Songpa-dong is a neighbourhood, dong, of Songpa District, Seoul, South Korea. There are three assumptions on the etymology of the name. One is that it may come from "Songpa Naruteo" (송파나루터 Songpa ferry)

==Overview==
The name "Songpa-dong" is believed to have several origins. One theory suggests that during the early Joseon Dynasty, the area was originally called "Yeonpagwon," which later changed to "Sopagon," then to "Sopari," and eventually became "Songpajin." Another theory points to the area's location along the Han River, where a hill densely populated with pine trees existed. This hill, known as "Sonnamu Eondeok" (Pine Tree Hill), is thought to have given rise to the name "Songpa," derived from the term "song" for pine trees.

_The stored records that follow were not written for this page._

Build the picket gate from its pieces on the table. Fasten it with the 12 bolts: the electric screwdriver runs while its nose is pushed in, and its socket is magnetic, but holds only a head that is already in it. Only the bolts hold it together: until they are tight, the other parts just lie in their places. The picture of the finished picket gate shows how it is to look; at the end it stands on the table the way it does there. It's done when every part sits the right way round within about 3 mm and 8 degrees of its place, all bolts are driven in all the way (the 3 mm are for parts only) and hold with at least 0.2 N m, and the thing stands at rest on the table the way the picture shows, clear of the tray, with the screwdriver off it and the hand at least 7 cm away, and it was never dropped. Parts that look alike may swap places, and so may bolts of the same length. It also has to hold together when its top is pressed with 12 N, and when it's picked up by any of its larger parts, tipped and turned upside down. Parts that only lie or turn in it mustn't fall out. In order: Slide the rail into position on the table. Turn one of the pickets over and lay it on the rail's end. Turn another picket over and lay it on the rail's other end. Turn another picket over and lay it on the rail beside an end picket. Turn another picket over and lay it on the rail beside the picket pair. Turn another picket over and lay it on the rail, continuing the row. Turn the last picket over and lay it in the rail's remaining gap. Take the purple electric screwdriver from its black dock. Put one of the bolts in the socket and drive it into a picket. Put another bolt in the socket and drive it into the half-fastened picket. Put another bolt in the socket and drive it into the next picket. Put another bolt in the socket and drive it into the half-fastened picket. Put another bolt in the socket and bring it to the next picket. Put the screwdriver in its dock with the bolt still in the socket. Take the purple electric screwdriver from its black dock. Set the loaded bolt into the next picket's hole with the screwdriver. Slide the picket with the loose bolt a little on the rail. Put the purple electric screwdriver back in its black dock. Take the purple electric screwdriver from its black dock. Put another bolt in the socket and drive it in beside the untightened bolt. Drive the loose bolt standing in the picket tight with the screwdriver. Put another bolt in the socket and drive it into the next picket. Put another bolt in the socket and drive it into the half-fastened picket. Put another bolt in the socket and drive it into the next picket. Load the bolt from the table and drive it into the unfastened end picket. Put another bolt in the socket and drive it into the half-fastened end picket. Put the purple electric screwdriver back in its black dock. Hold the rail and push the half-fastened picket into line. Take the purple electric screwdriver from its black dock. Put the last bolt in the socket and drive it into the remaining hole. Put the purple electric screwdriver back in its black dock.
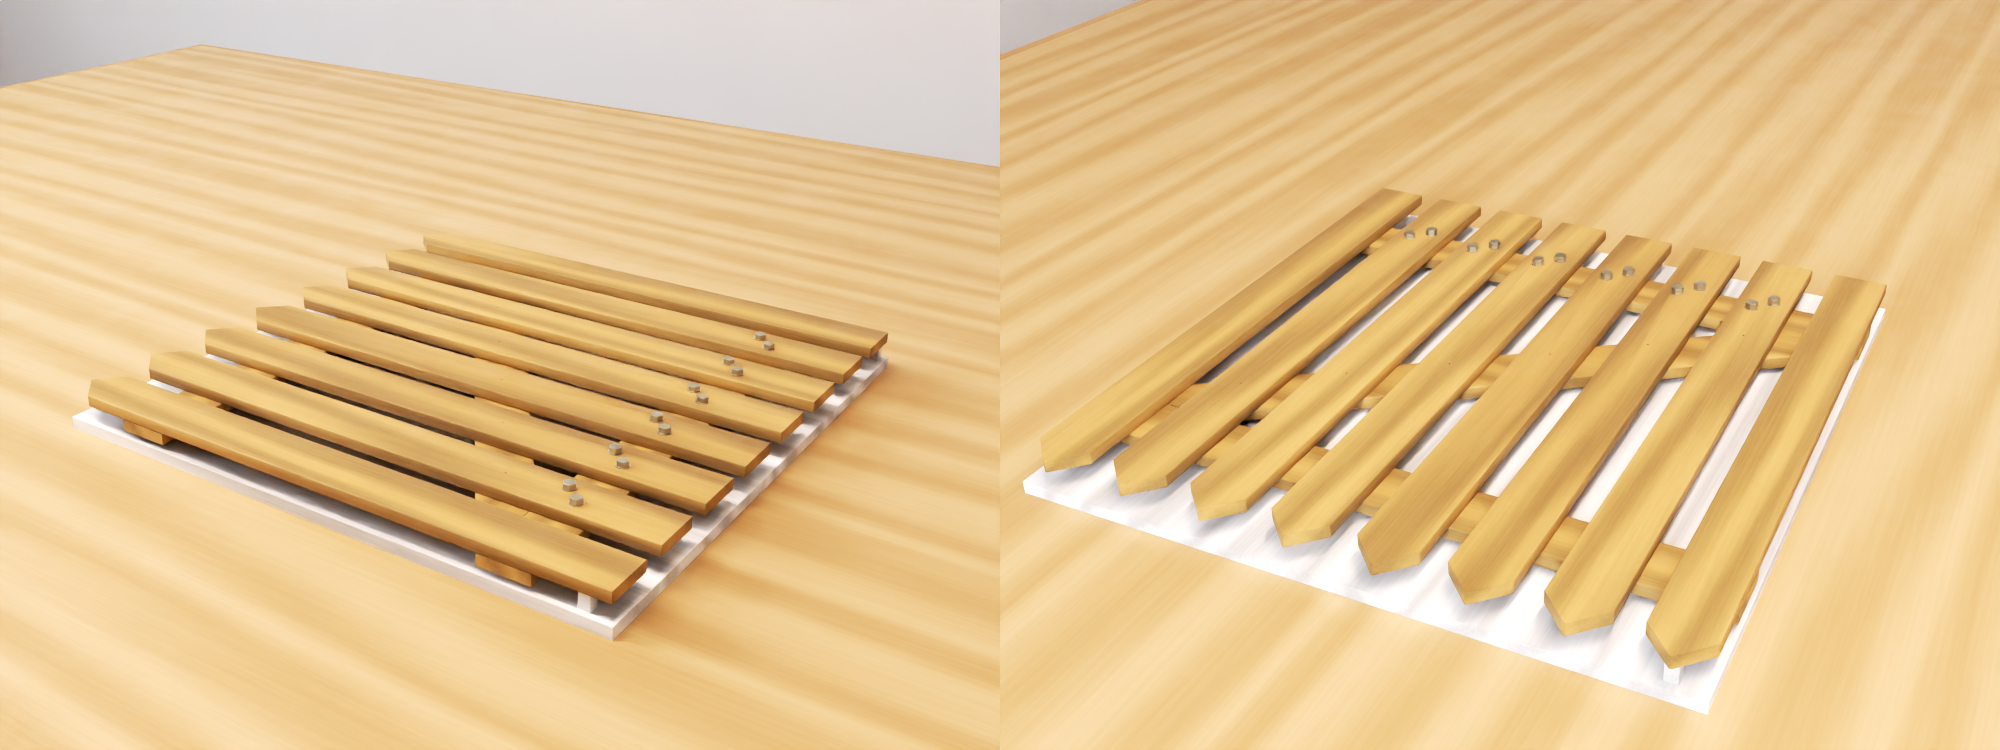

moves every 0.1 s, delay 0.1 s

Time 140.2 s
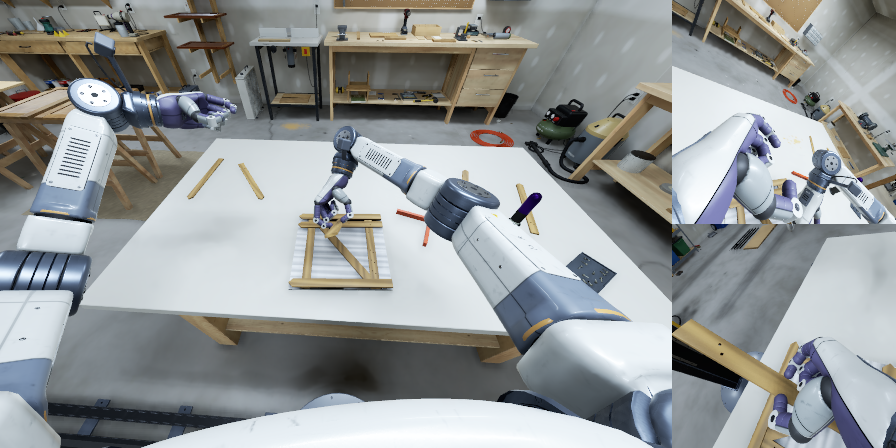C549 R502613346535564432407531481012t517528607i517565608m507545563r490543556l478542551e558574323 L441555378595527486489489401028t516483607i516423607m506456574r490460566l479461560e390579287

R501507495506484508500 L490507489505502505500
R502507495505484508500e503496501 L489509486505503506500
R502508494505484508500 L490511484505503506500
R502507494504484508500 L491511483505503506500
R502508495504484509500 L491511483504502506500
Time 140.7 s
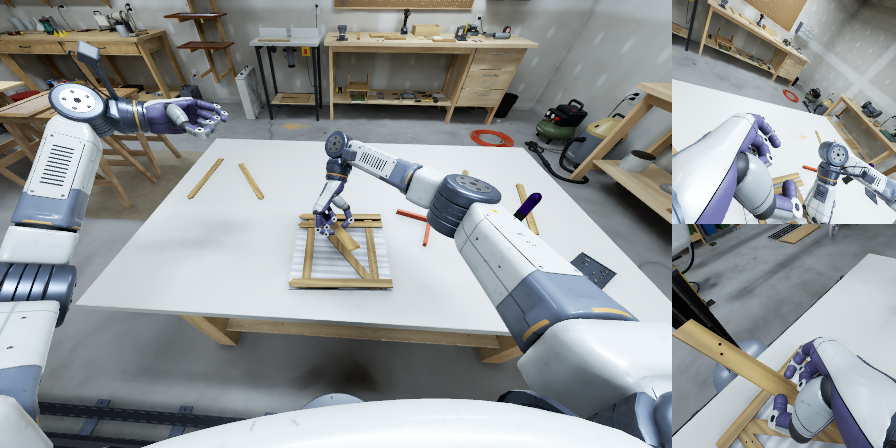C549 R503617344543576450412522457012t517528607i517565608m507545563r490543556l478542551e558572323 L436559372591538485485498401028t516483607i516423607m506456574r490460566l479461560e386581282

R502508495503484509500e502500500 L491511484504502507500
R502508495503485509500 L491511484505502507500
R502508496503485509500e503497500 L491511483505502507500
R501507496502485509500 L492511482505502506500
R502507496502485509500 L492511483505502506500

Another local legend tells of a fisherman who lived in the area and would go fishing on the Han River every day. One day, while taking a nap on his boat on calm waters, he was suddenly awakened when a section of the pine tree hill collapsed into the river. From that day on, the area came to be known as "Songpa."

In 1577, during the Joseon Dynasty, the area was part of Songpa-dong in Middae-myeon, Gwangju County, Gyeonggi Province. In 1914, during the Japanese colonial period, administrative boundaries were redefined, and the area was officially named "Songpari."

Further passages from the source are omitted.